Accord interprofessionnel : les salaires pourront augmenter d'1,1% en 2017 et 2018

12/01/17 à 06:21 - Mise à jour à 06:20

Source: Belga

Les partenaires sociaux ont conclu un projet d'accord interprofessionnel (AIP) mercredi soir au terme d'une nouvelle réunion longue de plus de huit heures. La marge salariale est fixée à 1,1% - hors indexation et hausses barémiques - pour les deux années à venir, ont-ils annoncé peu après 23h.

Accord interprofessionnel : les salaires pourront augmenter d'1,1% en 2017 et 2018

Michèle Sioen. © Belga

"Nous avons conclu un accord équilibré", a déclaré Michèle Sioen, présidente du Groupe des 10 à l'issue de la réunion. Outre les sujets propres à l'AIP comme la marge salariale, l'enveloppe bien-être ou les prolongations classiques, les partenaires sociaux ont également convenu de s'attaquer ensemble à différents défis sociétaux tels que la digitalisation ou encore la problématique du burn-out. "Nous présenterons dans les six mois des propositions concrètes" dans ces thèmes, a affirmé Pieter Timmermans, administrateur délégué de la Fédération des Entreprises de Belgique (FEB). Selon l'Unizo, la réintroduction de la période d'essai pourrait également être discutée.

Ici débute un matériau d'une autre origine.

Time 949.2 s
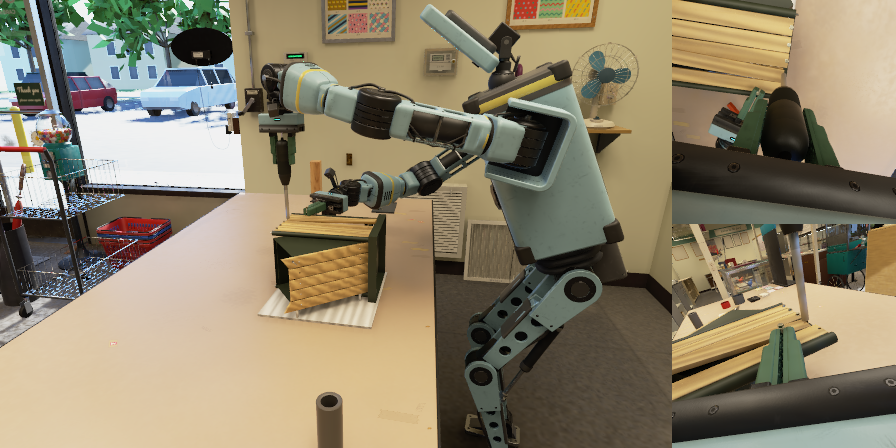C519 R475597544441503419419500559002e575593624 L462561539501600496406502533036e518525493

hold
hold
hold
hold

Parmi les principaux points du projet d'accord interprofessionnel à proprement parler, se trouve donc la marge salariale fixée à 1,1%. "On a été chercher le maximum", a estimé Jean-François Tamellini, remplaçant Marc Goblet (FGTB). Le syndicat socialiste, qui s'est engagé tout comme la CSC à présenter de manière objective l'accord, reste cependant amer sur le cadre imposé par le gouvernement. "Cela risque de peser pendant les consultations", selon lui. Le président du syndicat, Rudy De Leeuw, s'est lui dit principalement satisfait que l'index ait été assuré. Du côté patronal, cette marge maximale est également une bonne nouvelle car elle devrait, selon l'UCM, la FEB et l'Unizo, "protéger la paix sociale" et instaurer un climat serein. De plus, avec une hausse maximale d'1,1%, "la compétitivité des entreprises belges est préservée", s'est réjoui Pieter Timmermans. "Nos salaires augmenteront moins vite que dans les pays voisins."

Concernant l'enveloppe bien-être, "tous les allocataires en profiteront", a précisé Marie-Hélène Ska (CSC). Un focus particulier a été mis sur les chefs de famille monoparentale au chômage. Ceux d'entre eux bénéficiant d'une allocation de chômage parmi les plus basses la verront augmenter de 35%, a précisé l'administrateur délégué de la FEB.

Les partenaires sociaux se sont également accordés sur la pension anticipée, qui ne sera plus possible avant 60 ans d'ici 2019. L'âge minimum de la prépension augmentera d'un an avant de passer finalement à 60 ans. Seule exception, l'accord prévoit que les prépensions à 55 ans sont acquises pour les restructurations annoncées en 2016.

Le projet d'accord conclu sera présenté jeudi/demain au gouvernement. Il fera ensuite l'objet de consultations dans les différentes instances. La CSC, la FGTB et la CGSLB se prononceront le 31 janvier.